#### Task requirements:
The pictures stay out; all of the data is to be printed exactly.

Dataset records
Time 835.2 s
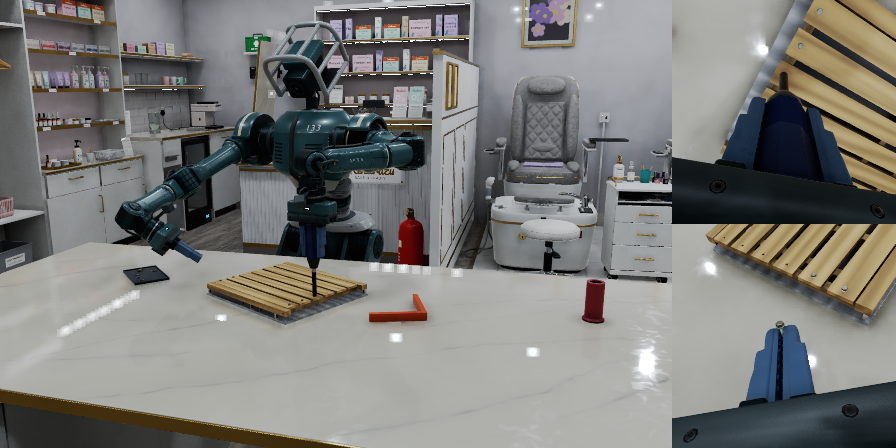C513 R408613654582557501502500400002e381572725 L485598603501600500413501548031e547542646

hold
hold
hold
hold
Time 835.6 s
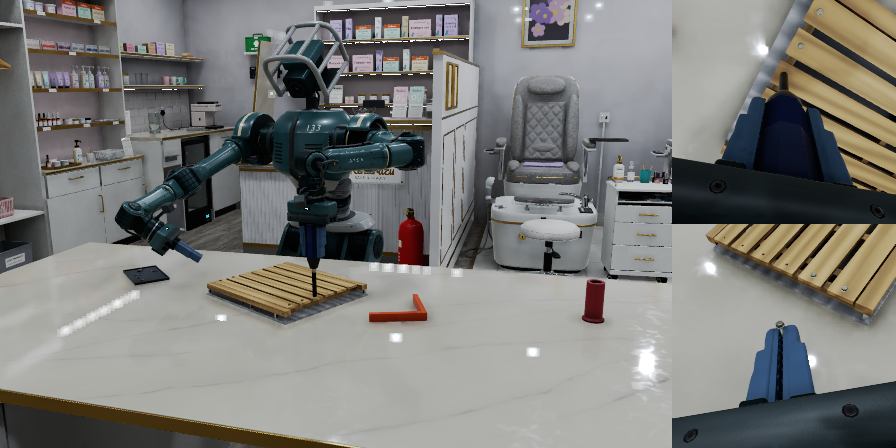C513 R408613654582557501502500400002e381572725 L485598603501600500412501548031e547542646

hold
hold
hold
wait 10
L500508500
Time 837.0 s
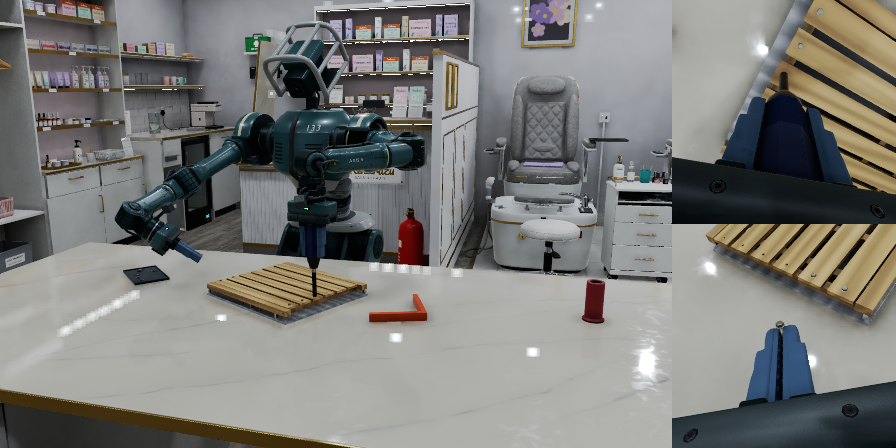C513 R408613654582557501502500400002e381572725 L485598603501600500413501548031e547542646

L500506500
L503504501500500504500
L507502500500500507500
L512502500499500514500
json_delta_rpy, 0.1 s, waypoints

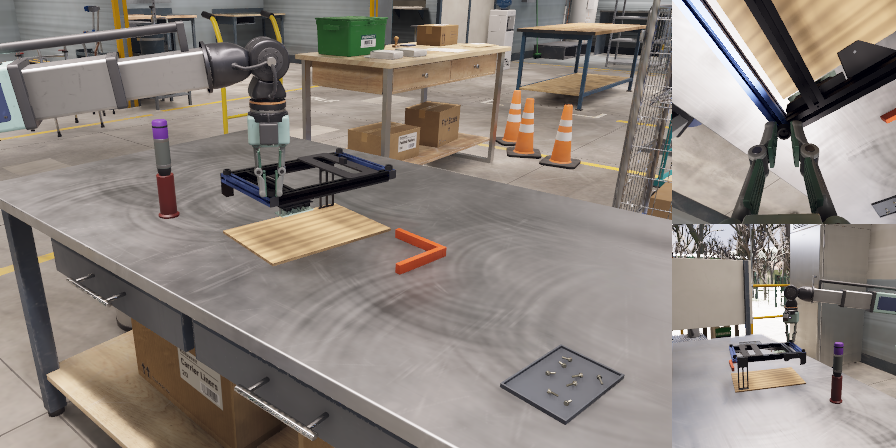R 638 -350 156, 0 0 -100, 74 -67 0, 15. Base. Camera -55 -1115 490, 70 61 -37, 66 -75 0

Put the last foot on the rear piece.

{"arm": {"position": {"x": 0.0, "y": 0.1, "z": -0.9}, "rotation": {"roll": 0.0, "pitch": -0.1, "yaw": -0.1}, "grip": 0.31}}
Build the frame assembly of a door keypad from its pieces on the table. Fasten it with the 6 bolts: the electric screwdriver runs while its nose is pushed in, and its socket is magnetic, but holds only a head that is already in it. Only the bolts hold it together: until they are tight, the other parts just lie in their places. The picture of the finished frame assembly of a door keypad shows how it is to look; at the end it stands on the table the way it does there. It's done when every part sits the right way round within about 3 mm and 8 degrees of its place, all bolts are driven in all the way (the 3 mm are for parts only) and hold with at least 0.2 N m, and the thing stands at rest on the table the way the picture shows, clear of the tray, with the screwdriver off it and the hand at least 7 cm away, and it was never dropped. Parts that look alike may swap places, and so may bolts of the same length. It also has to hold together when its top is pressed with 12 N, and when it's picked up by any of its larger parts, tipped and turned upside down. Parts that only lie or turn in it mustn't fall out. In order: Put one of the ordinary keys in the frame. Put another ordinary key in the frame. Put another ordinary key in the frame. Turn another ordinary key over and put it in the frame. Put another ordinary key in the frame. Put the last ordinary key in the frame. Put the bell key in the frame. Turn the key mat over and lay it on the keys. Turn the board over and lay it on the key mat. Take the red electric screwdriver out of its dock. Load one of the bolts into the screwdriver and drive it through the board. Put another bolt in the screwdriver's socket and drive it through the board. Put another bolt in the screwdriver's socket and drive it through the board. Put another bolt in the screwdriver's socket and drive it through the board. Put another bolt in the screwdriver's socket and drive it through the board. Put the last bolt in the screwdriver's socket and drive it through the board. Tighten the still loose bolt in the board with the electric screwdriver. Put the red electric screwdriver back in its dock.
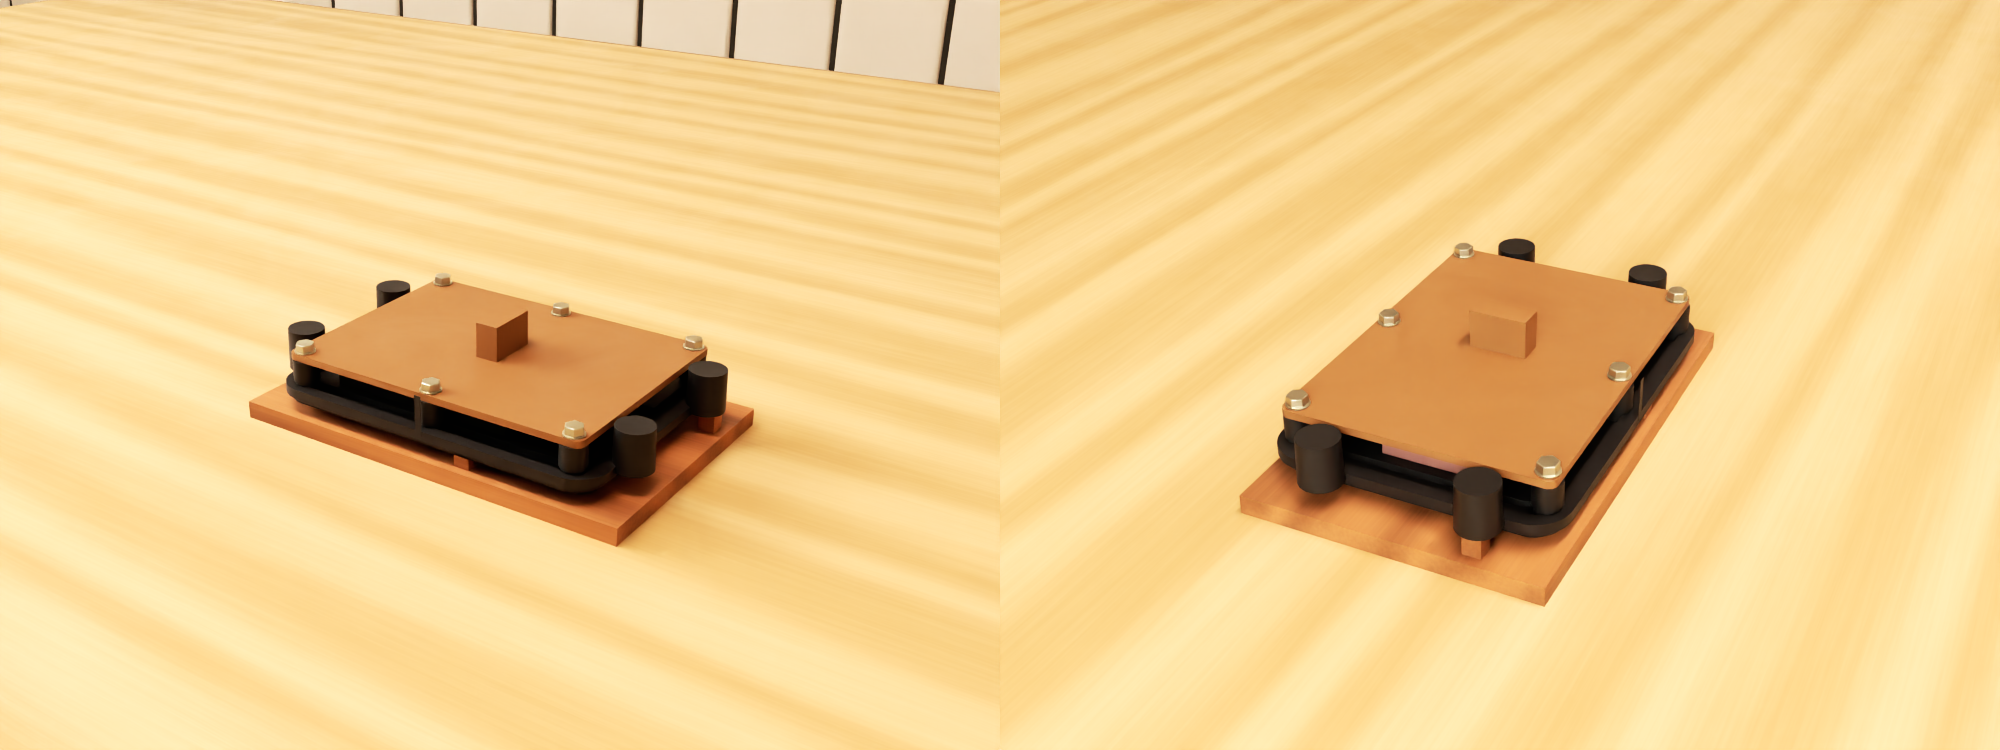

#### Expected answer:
Time 835.2 s
C513 R408613654582557501502500400002e381572725 L485598603501600500413501548031e547542646

hold
hold
hold
hold
Time 835.6 s
C513 R408613654582557501502500400002e381572725 L485598603501600500412501548031e547542646

hold
hold
hold
wait 10
L500508500
Time 837.0 s
C513 R408613654582557501502500400002e381572725 L485598603501600500413501548031e547542646

L500506500
L503504501500500504500
L507502500500500507500
L512502500499500514500
json_delta_rpy, 0.1 s, waypoints

R 638 -350 156, 0 0 -100, 74 -67 0, 15. Base. Camera -55 -1115 490, 70 61 -37, 66 -75 0

Put the last foot on the rear piece.

{"arm": {"position": {"x": 0.0, "y": 0.1, "z": -0.9}, "rotation": {"roll": 0.0, "pitch": -0.1, "yaw": -0.1}, "grip": 0.31}}
Build the frame assembly of a door keypad from its pieces on the table. Fasten it with the 6 bolts: the electric screwdriver runs while its nose is pushed in, and its socket is magnetic, but holds only a head that is already in it. Only the bolts hold it together: until they are tight, the other parts just lie in their places. The picture of the finished frame assembly of a door keypad shows how it is to look; at the end it stands on the table the way it does there. It's done when every part sits the right way round within about 3 mm and 8 degrees of its place, all bolts are driven in all the way (the 3 mm are for parts only) and hold with at least 0.2 N m, and the thing stands at rest on the table the way the picture shows, clear of the tray, with the screwdriver off it and the hand at least 7 cm away, and it was never dropped. Parts that look alike may swap places, and so may bolts of the same length. It also has to hold together when its top is pressed with 12 N, and when it's picked up by any of its larger parts, tipped and turned upside down. Parts that only lie or turn in it mustn't fall out. In order: Put one of the ordinary keys in the frame. Put another ordinary key in the frame. Put another ordinary key in the frame. Turn another ordinary key over and put it in the frame. Put another ordinary key in the frame. Put the last ordinary key in the frame. Put the bell key in the frame. Turn the key mat over and lay it on the keys. Turn the board over and lay it on the key mat. Take the red electric screwdriver out of its dock. Load one of the bolts into the screwdriver and drive it through the board. Put another bolt in the screwdriver's socket and drive it through the board. Put another bolt in the screwdriver's socket and drive it through the board. Put another bolt in the screwdriver's socket and drive it through the board. Put another bolt in the screwdriver's socket and drive it through the board. Put the last bolt in the screwdriver's socket and drive it through the board. Tighten the still loose bolt in the board with the electric screwdriver. Put the red electric screwdriver back in its dock.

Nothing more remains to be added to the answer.